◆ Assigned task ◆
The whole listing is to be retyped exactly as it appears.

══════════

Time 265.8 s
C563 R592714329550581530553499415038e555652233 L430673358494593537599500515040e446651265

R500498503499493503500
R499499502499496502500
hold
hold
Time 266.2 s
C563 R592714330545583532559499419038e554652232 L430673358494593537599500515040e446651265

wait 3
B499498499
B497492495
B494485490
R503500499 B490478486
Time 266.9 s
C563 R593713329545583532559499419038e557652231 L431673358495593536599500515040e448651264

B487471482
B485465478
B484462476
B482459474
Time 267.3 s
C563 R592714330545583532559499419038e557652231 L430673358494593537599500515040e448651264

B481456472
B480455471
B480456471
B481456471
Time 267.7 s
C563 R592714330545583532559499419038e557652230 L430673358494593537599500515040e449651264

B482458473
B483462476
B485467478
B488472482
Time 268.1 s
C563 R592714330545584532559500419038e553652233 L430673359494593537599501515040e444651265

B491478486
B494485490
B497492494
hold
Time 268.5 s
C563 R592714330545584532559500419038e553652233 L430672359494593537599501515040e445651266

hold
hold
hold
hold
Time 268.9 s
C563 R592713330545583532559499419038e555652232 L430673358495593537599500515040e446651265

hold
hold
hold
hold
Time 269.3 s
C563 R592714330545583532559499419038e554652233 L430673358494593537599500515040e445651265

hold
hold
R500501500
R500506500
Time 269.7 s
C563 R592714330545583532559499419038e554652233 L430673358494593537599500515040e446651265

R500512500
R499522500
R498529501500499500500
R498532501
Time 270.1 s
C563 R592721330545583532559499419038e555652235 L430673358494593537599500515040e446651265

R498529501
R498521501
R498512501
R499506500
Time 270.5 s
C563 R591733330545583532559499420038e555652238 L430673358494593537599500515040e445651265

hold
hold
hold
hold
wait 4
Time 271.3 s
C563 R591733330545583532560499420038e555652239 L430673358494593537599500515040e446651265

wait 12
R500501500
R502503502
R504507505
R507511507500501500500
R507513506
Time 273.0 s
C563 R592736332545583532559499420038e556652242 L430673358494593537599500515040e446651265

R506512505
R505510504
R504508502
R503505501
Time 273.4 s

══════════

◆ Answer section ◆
Time 265.8 s
C563 R592714329550581530553499415038e555652233 L430673358494593537599500515040e446651265

R500498503499493503500
R499499502499496502500
hold
hold
Time 266.2 s
C563 R592714330545583532559499419038e554652232 L430673358494593537599500515040e446651265

wait 3
B499498499
B497492495
B494485490
R503500499 B490478486
Time 266.9 s
C563 R593713329545583532559499419038e557652231 L431673358495593536599500515040e448651264

B487471482
B485465478
B484462476
B482459474
Time 267.3 s
C563 R592714330545583532559499419038e557652231 L430673358494593537599500515040e448651264

B481456472
B480455471
B480456471
B481456471
Time 267.7 s
C563 R592714330545583532559499419038e557652230 L430673358494593537599500515040e449651264

B482458473
B483462476
B485467478
B488472482
Time 268.1 s
C563 R592714330545584532559500419038e553652233 L430673359494593537599501515040e444651265

B491478486
B494485490
B497492494
hold
Time 268.5 s
C563 R592714330545584532559500419038e553652233 L430672359494593537599501515040e445651266

hold
hold
hold
hold
Time 268.9 s
C563 R592713330545583532559499419038e555652232 L430673358495593537599500515040e446651265

hold
hold
hold
hold
Time 269.3 s
C563 R592714330545583532559499419038e554652233 L430673358494593537599500515040e445651265

hold
hold
R500501500
R500506500
Time 269.7 s
C563 R592714330545583532559499419038e554652233 L430673358494593537599500515040e446651265

R500512500
R499522500
R498529501500499500500
R498532501
Time 270.1 s
C563 R592721330545583532559499419038e555652235 L430673358494593537599500515040e446651265

R498529501
R498521501
R498512501
R499506500
Time 270.5 s
C563 R591733330545583532559499420038e555652238 L430673358494593537599500515040e445651265

hold
hold
hold
hold
wait 4
Time 271.3 s
C563 R591733330545583532560499420038e555652239 L430673358494593537599500515040e446651265

wait 12
R500501500
R502503502
R504507505
R507511507500501500500
R507513506
Time 273.0 s
C563 R592736332545583532559499420038e556652242 L430673358494593537599500515040e446651265

R506512505
R505510504
R504508502
R503505501
Time 273.4 s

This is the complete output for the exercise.